Sunday, December 31, 2006

Batting cleanup in a bloody mess

The Boston Globe has a long feature on the 399th Combat Support Hospital. Their work is now saving the lives of 90% of all US troops who reach them alive. They also work on any Iraqi brought into their facilities. And their facilities are close enough to the bad guys to come under attack from mortars and even a ground assault. And day after day they do their job, whenever the call comes.
The mass casualty call to action is the most dreaded in combat medicine. For sheer heart-cracking urgency, its only rival is the siren blare that warns of imminent incoming shellfire or rockets. Since arriving in Iraq in early October, the doctors, nurses, medics, and techs of the 399th Combat Support Hospital, a Massachusetts-based Army Reserve unit, have become intimately familiar with both signals.

They've handled scores of hideously wounded casualties so fresh from the battlefield that the stench of explosive still clings to skin and red-hot fragments of shrapnel sizzle and pop in torn flesh. And they've scrambled for cover behind sandbags or into concrete bunkers to the soul-jarring whump of mortar rounds "walking" the compound, and the rip-roar of automatic weapons at the far perimeter wire.

"You listen for sounds like you've never listened in your life," said Captain Kathy Ryland, 42, a trauma nurse from Camas, Wash. "You learn fast to recognize the difference between a shell blast that's too near and one that's too far away to matter. You live by speed because you can die by slow. That's true for saving our patients. That's true for saving ourselves."

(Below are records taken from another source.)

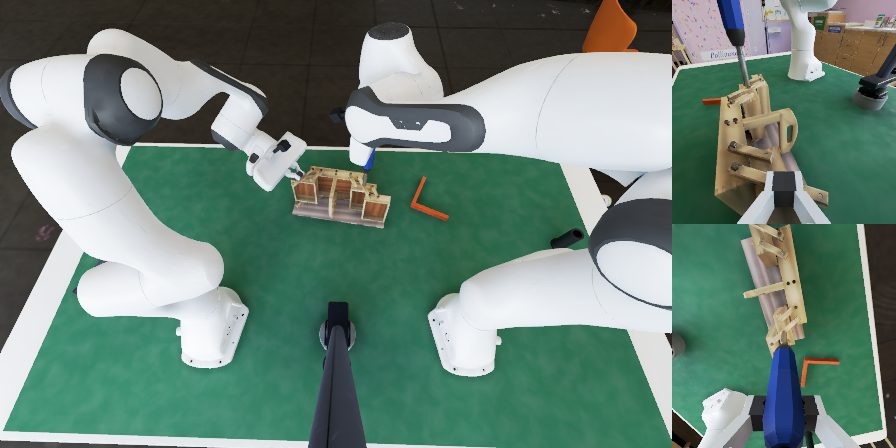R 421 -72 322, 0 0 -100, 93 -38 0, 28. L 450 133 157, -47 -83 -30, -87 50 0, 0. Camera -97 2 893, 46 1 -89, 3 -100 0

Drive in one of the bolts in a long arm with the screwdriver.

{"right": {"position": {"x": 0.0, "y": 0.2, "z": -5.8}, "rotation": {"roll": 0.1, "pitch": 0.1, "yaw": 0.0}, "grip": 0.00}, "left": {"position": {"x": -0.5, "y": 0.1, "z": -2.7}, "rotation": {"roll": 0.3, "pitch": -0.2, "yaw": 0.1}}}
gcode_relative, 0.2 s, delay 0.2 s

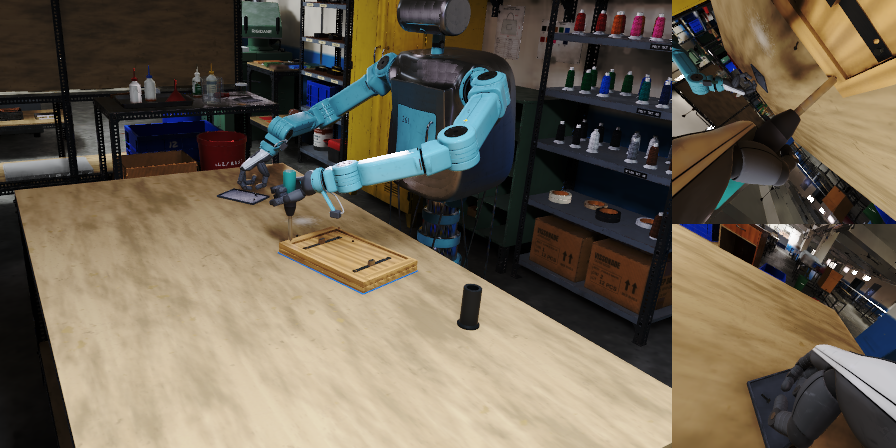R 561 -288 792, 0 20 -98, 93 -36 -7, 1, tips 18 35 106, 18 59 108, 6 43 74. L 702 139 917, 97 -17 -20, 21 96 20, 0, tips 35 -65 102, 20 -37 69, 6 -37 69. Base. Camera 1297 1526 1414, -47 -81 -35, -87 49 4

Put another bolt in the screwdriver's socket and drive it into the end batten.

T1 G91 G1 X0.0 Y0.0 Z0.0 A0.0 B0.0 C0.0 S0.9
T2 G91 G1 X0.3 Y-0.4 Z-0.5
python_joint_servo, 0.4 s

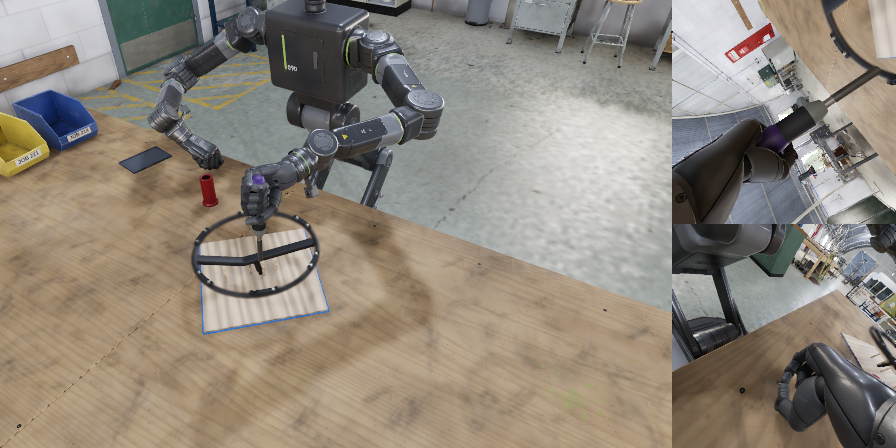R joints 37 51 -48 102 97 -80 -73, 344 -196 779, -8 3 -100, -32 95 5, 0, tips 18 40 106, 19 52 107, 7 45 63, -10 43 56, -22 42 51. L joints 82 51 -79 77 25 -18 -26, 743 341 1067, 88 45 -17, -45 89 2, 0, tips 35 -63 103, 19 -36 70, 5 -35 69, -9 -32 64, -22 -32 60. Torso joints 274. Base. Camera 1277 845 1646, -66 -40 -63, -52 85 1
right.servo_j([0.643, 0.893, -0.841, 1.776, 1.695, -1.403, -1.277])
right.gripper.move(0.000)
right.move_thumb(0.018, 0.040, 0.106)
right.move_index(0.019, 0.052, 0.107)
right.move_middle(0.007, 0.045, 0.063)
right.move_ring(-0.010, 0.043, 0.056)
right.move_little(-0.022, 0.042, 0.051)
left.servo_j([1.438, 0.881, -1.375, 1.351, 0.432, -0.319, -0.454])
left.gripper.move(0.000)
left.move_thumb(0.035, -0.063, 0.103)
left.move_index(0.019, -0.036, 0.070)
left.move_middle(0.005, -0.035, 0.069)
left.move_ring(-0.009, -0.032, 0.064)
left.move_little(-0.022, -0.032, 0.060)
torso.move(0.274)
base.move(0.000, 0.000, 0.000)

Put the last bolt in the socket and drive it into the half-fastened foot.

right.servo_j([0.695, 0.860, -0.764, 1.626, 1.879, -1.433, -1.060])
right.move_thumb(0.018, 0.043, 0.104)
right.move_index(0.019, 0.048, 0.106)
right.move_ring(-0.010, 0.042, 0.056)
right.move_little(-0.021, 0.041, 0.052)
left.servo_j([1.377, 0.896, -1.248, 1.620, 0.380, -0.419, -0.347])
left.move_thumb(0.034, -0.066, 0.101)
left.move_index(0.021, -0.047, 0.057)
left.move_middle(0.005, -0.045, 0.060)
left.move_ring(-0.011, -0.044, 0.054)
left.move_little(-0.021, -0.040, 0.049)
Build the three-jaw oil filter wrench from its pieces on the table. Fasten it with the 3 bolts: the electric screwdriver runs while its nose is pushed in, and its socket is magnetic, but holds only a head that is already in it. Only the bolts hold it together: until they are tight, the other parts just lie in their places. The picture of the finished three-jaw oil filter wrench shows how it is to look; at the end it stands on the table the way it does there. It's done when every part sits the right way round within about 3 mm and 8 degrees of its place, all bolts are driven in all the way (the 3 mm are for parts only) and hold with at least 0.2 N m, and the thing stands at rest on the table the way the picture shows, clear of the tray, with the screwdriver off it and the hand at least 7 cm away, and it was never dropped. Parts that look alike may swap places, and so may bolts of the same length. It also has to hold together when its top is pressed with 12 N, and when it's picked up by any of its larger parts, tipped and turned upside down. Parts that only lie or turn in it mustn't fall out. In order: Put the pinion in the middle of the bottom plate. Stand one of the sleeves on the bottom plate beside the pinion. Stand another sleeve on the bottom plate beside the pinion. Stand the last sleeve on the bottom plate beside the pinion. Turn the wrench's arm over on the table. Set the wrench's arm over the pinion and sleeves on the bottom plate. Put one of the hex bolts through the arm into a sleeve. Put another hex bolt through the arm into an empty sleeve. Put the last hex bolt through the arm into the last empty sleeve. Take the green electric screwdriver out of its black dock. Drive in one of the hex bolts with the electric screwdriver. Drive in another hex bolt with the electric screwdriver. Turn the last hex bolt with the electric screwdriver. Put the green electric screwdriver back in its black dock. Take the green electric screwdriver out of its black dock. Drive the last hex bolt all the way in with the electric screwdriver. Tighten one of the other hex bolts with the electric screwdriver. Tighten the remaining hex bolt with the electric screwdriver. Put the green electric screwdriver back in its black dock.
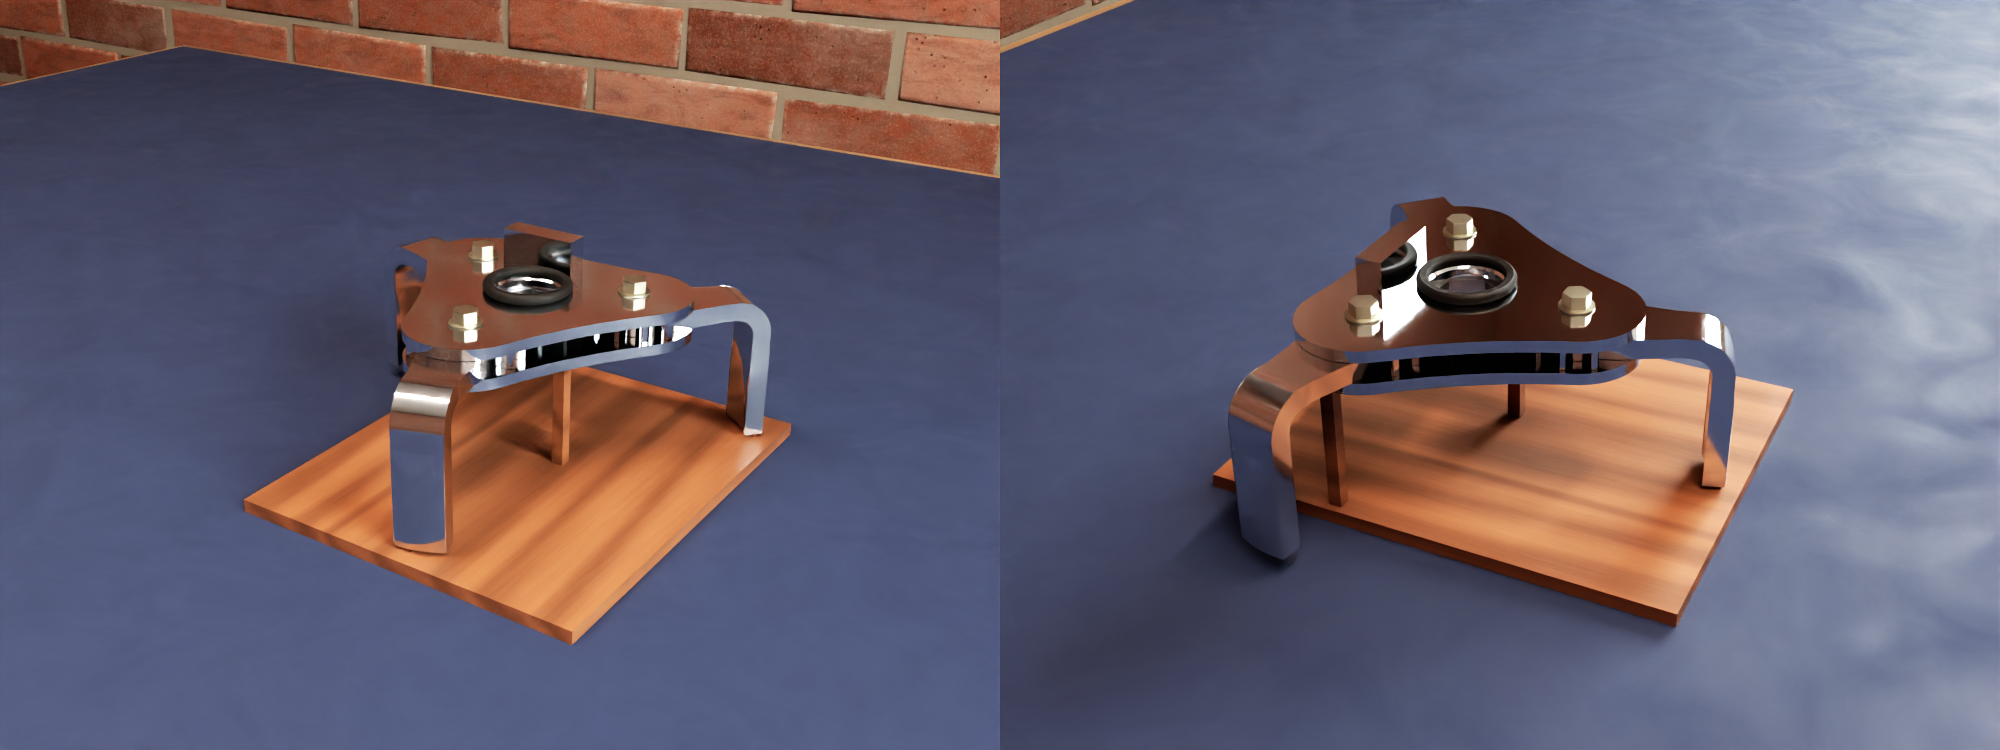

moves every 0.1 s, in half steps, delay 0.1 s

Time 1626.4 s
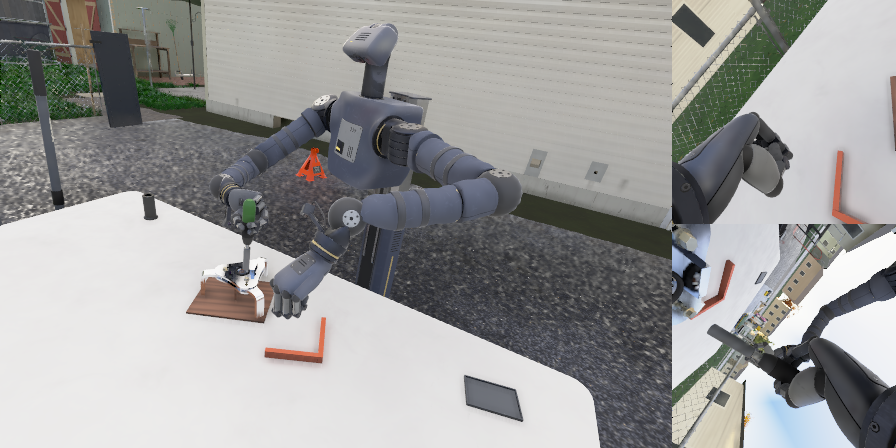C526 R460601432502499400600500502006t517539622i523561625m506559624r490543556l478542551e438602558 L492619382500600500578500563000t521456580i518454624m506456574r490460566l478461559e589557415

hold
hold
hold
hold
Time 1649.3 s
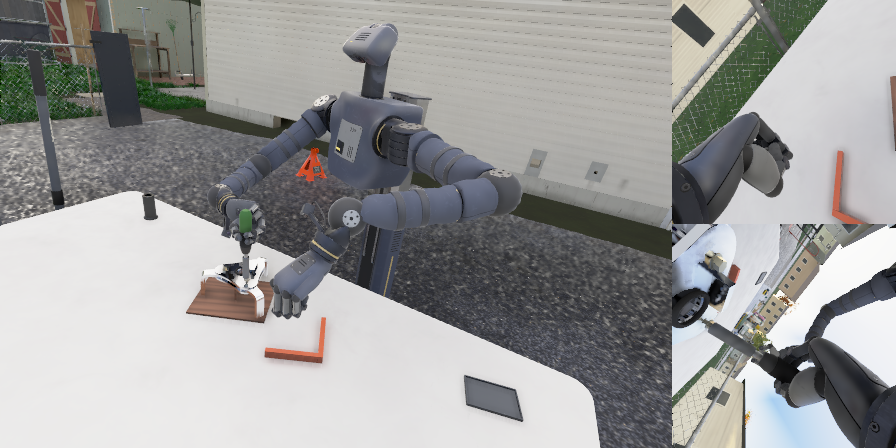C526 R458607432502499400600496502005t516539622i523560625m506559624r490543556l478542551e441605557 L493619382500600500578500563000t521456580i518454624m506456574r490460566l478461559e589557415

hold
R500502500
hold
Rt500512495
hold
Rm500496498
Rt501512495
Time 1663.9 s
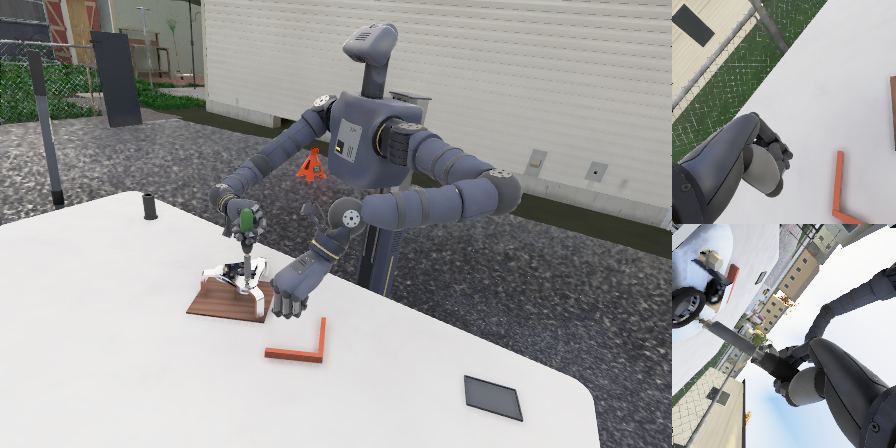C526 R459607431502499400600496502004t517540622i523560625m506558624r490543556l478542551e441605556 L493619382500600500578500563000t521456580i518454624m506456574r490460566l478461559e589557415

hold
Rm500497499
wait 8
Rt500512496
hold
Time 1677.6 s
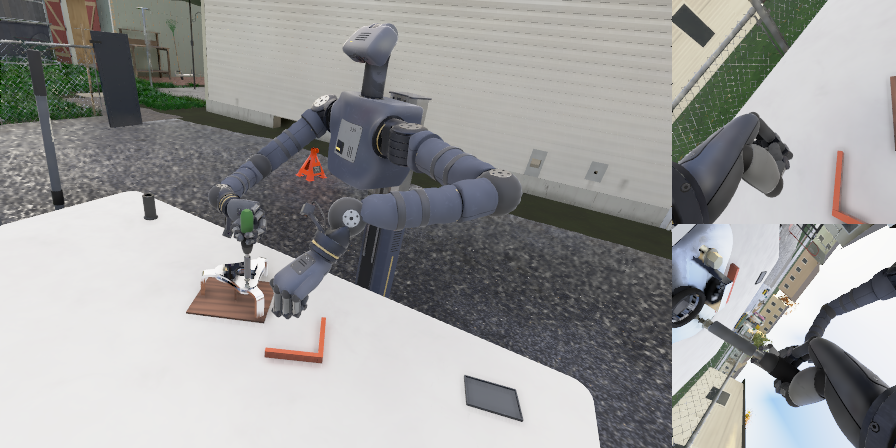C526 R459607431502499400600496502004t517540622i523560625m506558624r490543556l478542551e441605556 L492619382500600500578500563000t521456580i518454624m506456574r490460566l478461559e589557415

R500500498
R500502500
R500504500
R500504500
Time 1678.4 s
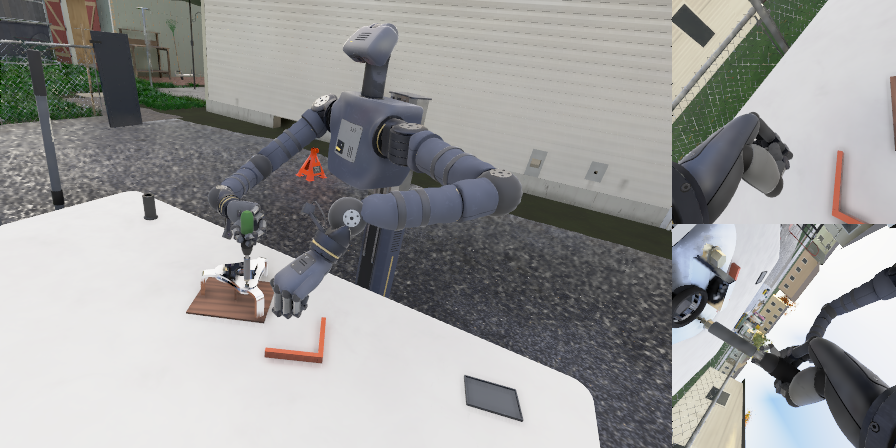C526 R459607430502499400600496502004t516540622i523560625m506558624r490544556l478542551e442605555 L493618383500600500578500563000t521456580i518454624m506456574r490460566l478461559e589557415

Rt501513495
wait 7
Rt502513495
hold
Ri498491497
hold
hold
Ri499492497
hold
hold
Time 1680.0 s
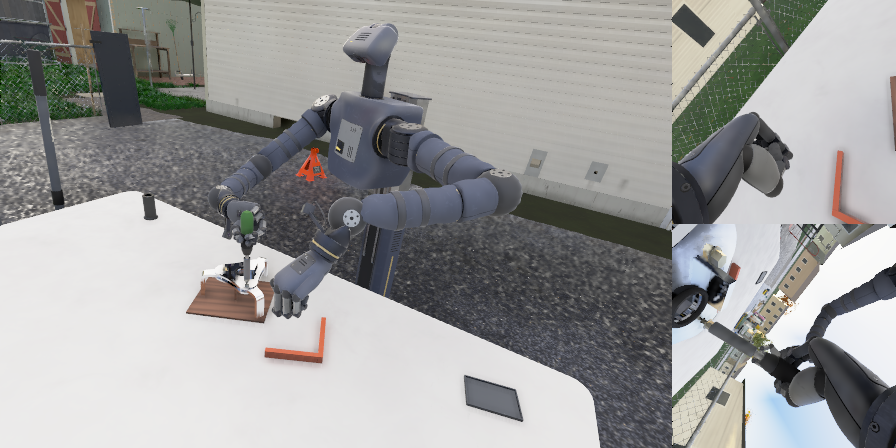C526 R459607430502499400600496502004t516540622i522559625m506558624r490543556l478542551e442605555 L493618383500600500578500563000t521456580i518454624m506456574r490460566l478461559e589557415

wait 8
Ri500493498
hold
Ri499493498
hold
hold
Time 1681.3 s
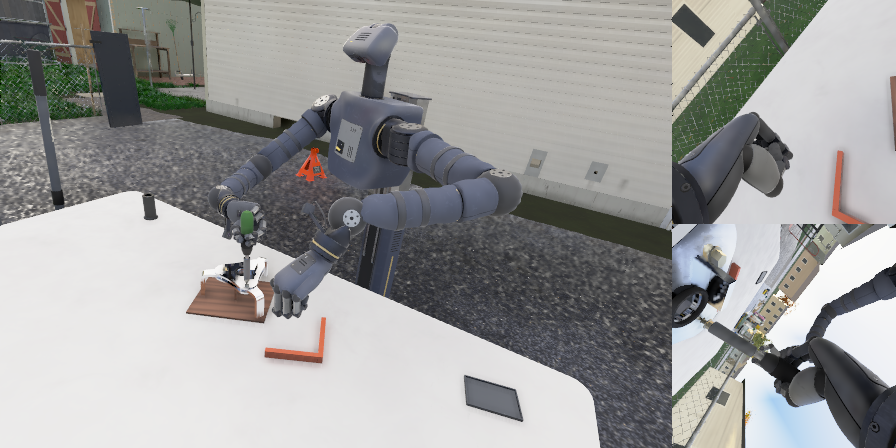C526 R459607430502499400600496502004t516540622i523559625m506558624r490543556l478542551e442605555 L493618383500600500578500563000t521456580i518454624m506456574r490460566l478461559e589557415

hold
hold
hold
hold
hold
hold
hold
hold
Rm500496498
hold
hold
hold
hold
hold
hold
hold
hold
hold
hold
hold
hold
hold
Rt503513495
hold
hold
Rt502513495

They've treated young American soldiers punctured by bullets. They've treated the insurgents who pulled the triggers. They've treated Iraqi police cut down by roadside bombs. They've treated school kids blown up for what's become the cardinal sin in this suffering land -- being in the wrong place at the wrong time.
And they and others like them still have to do this job because Our Dear Leader is still dithering about how to avoid admitting he was wrong, dead wrong in everything he did in Iraq. Perhaps he might want to consider this quote from Colonel Joseph Blansfield, the 399th's chief registered nurse.
"Heard about the glory of war? You're looking at it. This is the ground truth."